Lemgo. Einige mögen nur blaues Essen. Andere reagieren extrem empfindlich auf Licht. Und fast alle Betroffenen haben Probleme im Umgang mit anderen Menschen: Autismus ist eine tiefgreifende Entwicklungsstörung, die sich auf vielfältige Weise bemerkbar machen kann. Wer Rat und Hilfe zum Thema sucht, hat in Lemgo nun eine neue Anlaufstelle.
Der Bielefelder Regionalverband „autismus Ostwestfalen-Lippe" hat im Sommer ein Autismus-Therapie-Zentrum auf dem Gelände der Stiftung Eben-Ezer eröffnet, sein einziges im Kreis Lippe. Kinder, Jugendliche und Erwachsene mit einer sogenannten Autismus-Spektrum-Störung werden dort therapeutisch begleitet, ihre Familien beraten und unterstützt. „Es geht darum, Perspektiven für Menschen mit Autismus zu entwickeln", erklärt Dr. Niels Hamel, fachlicher Leiter des Autismus-Therapie-Zentrums Bielefeld und damit auch für die Lemgoer Zweigstelle verantwortlich. „Ziel ist es, Betroffenen ein selbstbestimmtes Leben und einen stabilen Alltag zu ermöglichen."
Im Lemgoer Autismus-Therapie-Zentrum sind zwei Fachkräfte im Einsatz. Sie betreuen bisher fünf Klienten im Alter von sechs bis 15 Jahren. So vielfältig deren soziale Probleme sind, so vielfältig sind auch die therapeutischen Ansätze der Experten: Bei Jugendlichen und Erwachsenen wählt das Team häufig Gespräche, wie Hamel erklärt. Bei Kindern mit Autismus setzten sie eher auf gemeinsames Spielen, Kochen und Basteln. „Wo steht der Betroffene? Wie ist es um seine Wahrnehmung und Kommunikation bestellt? Wann macht er die größten Lernfortschritte? An diesen Fragen orientieren wir uns", erklärt der Musiktherapeut.

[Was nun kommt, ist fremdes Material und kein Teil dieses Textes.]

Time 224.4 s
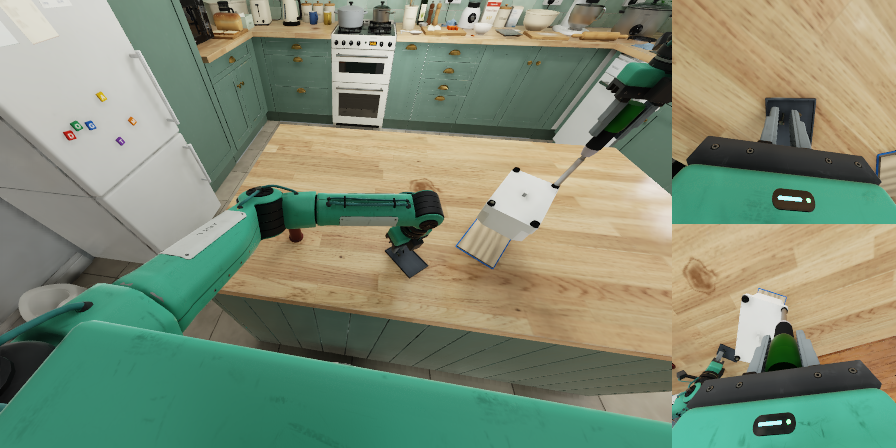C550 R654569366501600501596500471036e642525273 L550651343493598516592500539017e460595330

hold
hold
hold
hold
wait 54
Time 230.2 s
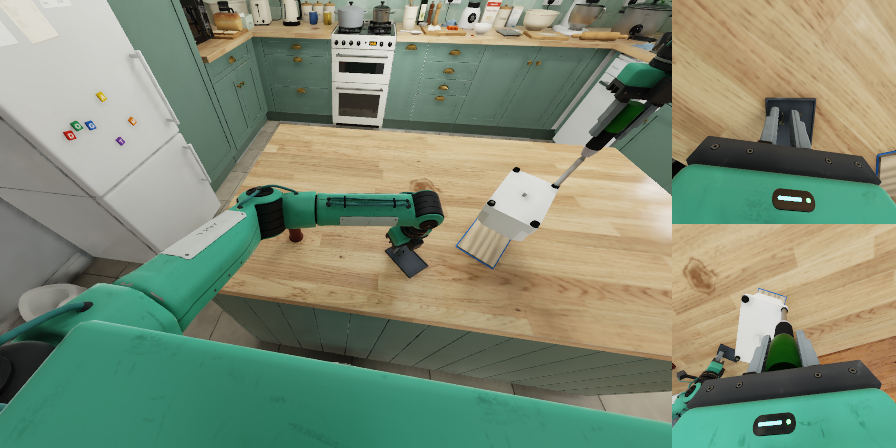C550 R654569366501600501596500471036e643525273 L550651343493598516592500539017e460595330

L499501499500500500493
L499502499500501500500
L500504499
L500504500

„Die Chemie muss stimmen", ergänzt die Heilpädagogin Christina Eickmeier. Der Kontakt zu anderen Menschen sei für Autisten oft sehr schwierig. Deshalb sei es wichtig, in der Sitzung eine stabile Beziehung zu ihnen aufzubauen. „Das gibt Sicherheit." Die Fachleute nehmen nicht nur die Betroffenen, sondern auch deren Familien und Freunde sowie Schulen und Arbeitgeber in den Blick. „Autismus bedeutet, von Geburt an eine andere Wahrnehmung zu haben – und zwar ein Leben lang", sagt Eickmeier. „Darüber muss sich das Umfeld im Klaren sein." Der gesellschaftliche Umgang mit der Störung hat sich nach Ansicht der Experten zum Positiven gewandelt. Vor einigen Jahrzehnten zum Beispiel habe man oft die Gefühlskälte der Eltern als Ursache für Autismus angenommen. „Heute gehen die Fachleute davon aus, dass die Störung genetisch bedingt ist", sagt Hamel.

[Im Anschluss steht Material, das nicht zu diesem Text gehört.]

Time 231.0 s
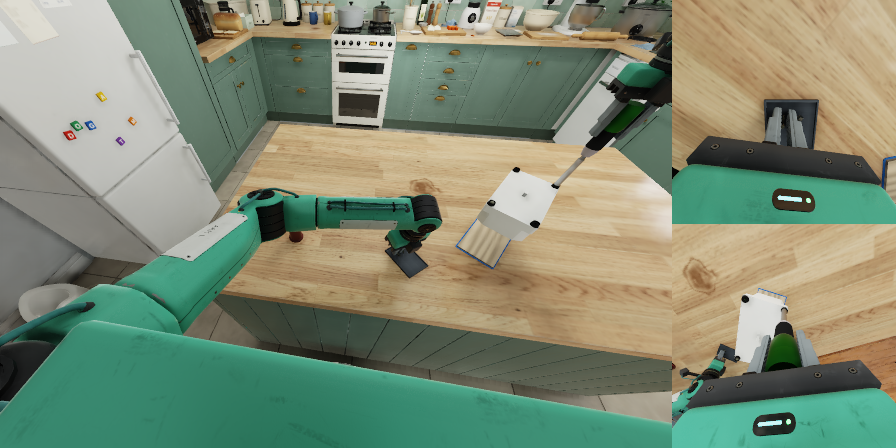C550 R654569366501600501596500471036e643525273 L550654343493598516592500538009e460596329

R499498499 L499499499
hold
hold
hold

Auch sonst ständen die Menschen dem Thema viel aufgeschlossener gegenüber als früher. Grund hierfür sei etwa das Internet, das den Zugang zu Informationen erleichtere. Auch Filme wie „Rain Man" mit Dustin Hoffman hätten das Image verbessert. Und natürlich bewirke der Inklusionsgedanke viel: „Die Menschen schauen genauer hin und haben mehr Verständnis – das ist gut!"